We need to have an Itty-Bitty Titty Committee mtg somewhere in the range of 5 minutes to ASAP.
All time low... just gave a strip tease to the theme song from Law&Order SVU.
Flying into Chicago for a few days, getting re-deployed in September, we should probably fuck
Kristina got the same text from you just now, she's sitting next to me, how many people did you send this to?
Living right is spending a lot of time in someone's ass
Restaurants Roasting People Who Gave Them Negative Yelp Reviews (25 Pics)
at home by myself drinkin the left over champagne from my party... who says my birthday has to end?
woke up with 15 BAGS of hot dog buns in my passenger seat... jameson strikes again
He's been dead since March and more people write on his wall than mine.
Just made everyone at my party download the vuvuzela app for iPhone, the neighbors absolutely HATE us
He just sent me a picture of me icing a cake with a butcher knife topless.
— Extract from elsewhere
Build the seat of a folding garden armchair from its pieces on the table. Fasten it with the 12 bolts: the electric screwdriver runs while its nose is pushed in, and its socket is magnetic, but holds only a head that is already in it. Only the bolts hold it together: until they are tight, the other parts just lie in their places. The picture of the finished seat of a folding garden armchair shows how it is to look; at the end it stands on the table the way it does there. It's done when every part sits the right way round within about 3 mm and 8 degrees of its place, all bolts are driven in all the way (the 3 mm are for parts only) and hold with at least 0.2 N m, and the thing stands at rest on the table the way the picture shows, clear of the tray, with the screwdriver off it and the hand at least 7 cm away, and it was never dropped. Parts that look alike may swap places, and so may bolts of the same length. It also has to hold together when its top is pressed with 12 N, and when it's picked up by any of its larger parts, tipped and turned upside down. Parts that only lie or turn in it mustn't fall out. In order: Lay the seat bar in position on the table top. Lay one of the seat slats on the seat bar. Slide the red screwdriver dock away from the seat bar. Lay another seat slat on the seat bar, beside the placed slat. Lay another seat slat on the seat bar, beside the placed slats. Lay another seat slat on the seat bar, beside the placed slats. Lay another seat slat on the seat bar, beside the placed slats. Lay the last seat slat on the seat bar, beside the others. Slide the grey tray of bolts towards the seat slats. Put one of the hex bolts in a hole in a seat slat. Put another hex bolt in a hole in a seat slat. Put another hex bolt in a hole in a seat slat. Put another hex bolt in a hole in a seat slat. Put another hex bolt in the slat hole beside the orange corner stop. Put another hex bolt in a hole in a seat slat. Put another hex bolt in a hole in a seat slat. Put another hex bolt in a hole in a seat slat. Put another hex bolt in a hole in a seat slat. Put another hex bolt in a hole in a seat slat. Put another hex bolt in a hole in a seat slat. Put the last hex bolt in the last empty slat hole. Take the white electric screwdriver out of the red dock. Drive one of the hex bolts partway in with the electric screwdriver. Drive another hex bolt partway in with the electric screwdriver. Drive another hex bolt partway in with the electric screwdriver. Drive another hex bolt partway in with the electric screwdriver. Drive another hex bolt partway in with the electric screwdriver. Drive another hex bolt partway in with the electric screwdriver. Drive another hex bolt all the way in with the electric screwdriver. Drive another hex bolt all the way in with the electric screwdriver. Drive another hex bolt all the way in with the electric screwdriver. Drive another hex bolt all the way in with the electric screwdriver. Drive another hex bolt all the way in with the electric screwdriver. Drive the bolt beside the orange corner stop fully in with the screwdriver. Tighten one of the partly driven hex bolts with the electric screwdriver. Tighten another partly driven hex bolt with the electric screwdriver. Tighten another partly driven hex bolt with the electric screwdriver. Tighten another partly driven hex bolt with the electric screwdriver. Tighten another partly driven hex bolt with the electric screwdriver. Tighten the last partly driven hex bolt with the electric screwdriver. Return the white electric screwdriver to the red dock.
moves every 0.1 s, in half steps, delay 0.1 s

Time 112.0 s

Woman Posts Harassing DMs From Creep Online, Now He’s Upset Because People Told His Mom
Do you know anything about the Easter basket sitting on my doorstep filled with porn and peeps?
He cheated on me in real life. I can cheat at words with friends.
This girl came outta nowhere yelling HOLD MY DICKKKKKK!
CALL 911 HAND IS STUCK IN THE GARBAGE DISPOSAL. HELP
Do we still have any pizza left from last night?
Well the good news is ill probably have my new boobs by the time he sees me naked
I've never been so tempted to check my phone during sex in my life.